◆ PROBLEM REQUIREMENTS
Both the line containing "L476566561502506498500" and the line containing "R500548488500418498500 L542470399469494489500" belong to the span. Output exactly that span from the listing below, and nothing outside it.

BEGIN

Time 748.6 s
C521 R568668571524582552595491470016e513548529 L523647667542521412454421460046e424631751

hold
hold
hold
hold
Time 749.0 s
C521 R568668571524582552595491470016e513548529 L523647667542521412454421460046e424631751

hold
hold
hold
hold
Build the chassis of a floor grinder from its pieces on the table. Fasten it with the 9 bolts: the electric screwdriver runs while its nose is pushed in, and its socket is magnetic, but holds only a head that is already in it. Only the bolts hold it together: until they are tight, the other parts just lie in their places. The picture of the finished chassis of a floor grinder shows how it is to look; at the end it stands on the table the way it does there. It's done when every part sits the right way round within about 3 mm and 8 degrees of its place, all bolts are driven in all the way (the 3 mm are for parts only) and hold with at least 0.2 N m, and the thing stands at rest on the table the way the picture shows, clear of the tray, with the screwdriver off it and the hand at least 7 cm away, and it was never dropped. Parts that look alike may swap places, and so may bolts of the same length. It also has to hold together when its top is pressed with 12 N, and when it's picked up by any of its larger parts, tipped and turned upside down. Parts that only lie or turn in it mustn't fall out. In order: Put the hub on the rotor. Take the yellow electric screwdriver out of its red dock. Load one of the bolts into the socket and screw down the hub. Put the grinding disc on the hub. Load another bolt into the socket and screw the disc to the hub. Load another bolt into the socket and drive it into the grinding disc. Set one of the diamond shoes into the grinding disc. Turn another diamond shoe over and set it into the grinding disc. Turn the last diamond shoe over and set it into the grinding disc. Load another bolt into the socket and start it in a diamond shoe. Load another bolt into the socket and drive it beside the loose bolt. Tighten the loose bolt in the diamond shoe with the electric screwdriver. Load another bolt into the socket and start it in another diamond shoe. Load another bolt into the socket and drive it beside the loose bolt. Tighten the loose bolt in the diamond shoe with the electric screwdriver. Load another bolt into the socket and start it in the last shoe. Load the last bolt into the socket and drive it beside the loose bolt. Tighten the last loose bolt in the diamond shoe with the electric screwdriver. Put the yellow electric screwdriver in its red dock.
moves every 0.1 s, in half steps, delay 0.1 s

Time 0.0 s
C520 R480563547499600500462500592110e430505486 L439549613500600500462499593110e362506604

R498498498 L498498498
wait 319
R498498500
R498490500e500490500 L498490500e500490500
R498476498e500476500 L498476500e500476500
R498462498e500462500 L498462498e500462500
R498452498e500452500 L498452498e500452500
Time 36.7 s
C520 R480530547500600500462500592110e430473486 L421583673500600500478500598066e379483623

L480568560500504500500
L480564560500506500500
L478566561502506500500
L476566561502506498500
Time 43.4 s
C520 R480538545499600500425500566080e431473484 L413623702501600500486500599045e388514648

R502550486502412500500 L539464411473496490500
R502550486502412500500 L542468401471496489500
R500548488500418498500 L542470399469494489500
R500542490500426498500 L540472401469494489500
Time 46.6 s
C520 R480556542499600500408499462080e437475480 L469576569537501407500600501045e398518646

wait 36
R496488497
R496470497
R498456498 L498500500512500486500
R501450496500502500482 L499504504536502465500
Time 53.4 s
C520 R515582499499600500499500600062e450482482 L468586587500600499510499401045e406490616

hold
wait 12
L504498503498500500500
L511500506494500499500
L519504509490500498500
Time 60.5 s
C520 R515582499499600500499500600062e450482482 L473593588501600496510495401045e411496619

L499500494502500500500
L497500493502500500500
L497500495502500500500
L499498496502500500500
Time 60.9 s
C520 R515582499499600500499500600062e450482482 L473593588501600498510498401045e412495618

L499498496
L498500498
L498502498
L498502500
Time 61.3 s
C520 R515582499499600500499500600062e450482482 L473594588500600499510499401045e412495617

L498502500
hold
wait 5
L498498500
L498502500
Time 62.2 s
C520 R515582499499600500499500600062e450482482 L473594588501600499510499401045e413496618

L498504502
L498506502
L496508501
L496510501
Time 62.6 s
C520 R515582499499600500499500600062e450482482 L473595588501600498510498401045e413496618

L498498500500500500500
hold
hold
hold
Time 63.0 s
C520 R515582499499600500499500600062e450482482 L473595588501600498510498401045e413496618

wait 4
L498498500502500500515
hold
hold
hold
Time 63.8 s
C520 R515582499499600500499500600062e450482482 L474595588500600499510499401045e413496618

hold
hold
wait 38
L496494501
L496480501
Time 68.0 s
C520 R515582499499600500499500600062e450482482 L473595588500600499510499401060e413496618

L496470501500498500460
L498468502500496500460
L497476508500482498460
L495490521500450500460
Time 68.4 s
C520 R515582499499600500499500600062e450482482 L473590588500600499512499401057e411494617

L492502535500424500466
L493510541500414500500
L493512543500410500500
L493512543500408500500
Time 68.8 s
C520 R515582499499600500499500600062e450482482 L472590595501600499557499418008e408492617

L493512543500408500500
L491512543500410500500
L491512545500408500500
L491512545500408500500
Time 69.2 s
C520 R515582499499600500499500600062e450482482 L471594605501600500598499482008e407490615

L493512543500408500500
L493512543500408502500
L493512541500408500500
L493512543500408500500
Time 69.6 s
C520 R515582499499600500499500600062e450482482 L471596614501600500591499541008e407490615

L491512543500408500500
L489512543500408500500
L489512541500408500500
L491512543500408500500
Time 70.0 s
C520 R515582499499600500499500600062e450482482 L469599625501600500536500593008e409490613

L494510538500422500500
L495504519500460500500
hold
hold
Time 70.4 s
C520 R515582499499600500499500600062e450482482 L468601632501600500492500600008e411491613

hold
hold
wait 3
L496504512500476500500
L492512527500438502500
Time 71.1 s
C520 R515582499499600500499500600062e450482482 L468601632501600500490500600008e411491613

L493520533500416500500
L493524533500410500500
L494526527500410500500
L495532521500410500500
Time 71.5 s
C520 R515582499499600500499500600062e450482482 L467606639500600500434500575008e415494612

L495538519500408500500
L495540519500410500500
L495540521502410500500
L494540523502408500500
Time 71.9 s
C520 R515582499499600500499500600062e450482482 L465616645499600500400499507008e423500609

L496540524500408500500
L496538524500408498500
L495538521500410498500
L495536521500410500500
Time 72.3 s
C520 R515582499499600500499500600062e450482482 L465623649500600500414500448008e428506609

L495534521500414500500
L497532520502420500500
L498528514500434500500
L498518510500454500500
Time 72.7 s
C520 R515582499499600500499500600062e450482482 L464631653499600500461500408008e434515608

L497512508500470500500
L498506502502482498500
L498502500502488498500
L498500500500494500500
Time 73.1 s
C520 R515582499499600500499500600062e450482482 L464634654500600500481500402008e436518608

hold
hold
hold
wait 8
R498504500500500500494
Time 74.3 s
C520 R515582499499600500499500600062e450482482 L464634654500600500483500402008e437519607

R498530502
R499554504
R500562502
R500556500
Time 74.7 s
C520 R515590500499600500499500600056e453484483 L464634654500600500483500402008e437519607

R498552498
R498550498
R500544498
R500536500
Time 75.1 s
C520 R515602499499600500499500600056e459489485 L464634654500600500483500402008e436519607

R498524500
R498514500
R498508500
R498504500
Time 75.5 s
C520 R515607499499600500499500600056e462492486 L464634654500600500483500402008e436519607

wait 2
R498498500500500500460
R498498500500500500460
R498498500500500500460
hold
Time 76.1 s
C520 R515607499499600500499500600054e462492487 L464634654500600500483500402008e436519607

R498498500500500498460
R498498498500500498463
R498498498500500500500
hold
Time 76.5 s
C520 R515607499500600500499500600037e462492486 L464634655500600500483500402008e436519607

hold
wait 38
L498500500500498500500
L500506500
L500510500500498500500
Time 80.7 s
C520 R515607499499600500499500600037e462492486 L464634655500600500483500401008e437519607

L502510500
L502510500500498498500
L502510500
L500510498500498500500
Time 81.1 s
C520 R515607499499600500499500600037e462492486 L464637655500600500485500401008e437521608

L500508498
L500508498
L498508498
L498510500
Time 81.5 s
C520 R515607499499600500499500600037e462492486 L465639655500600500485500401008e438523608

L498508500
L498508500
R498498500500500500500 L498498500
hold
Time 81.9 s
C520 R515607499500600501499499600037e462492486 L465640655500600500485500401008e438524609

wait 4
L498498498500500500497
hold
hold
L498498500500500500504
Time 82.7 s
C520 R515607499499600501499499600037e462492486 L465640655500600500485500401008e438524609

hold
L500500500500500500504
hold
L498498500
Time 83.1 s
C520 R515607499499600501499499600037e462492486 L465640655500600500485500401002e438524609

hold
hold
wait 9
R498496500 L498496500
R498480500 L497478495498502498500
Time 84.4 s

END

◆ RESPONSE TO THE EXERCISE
L476566561502506498500
Time 43.4 s
C520 R480538545499600500425500566080e431473484 L413623702501600500486500599045e388514648

R502550486502412500500 L539464411473496490500
R502550486502412500500 L542468401471496489500
R500548488500418498500 L542470399469494489500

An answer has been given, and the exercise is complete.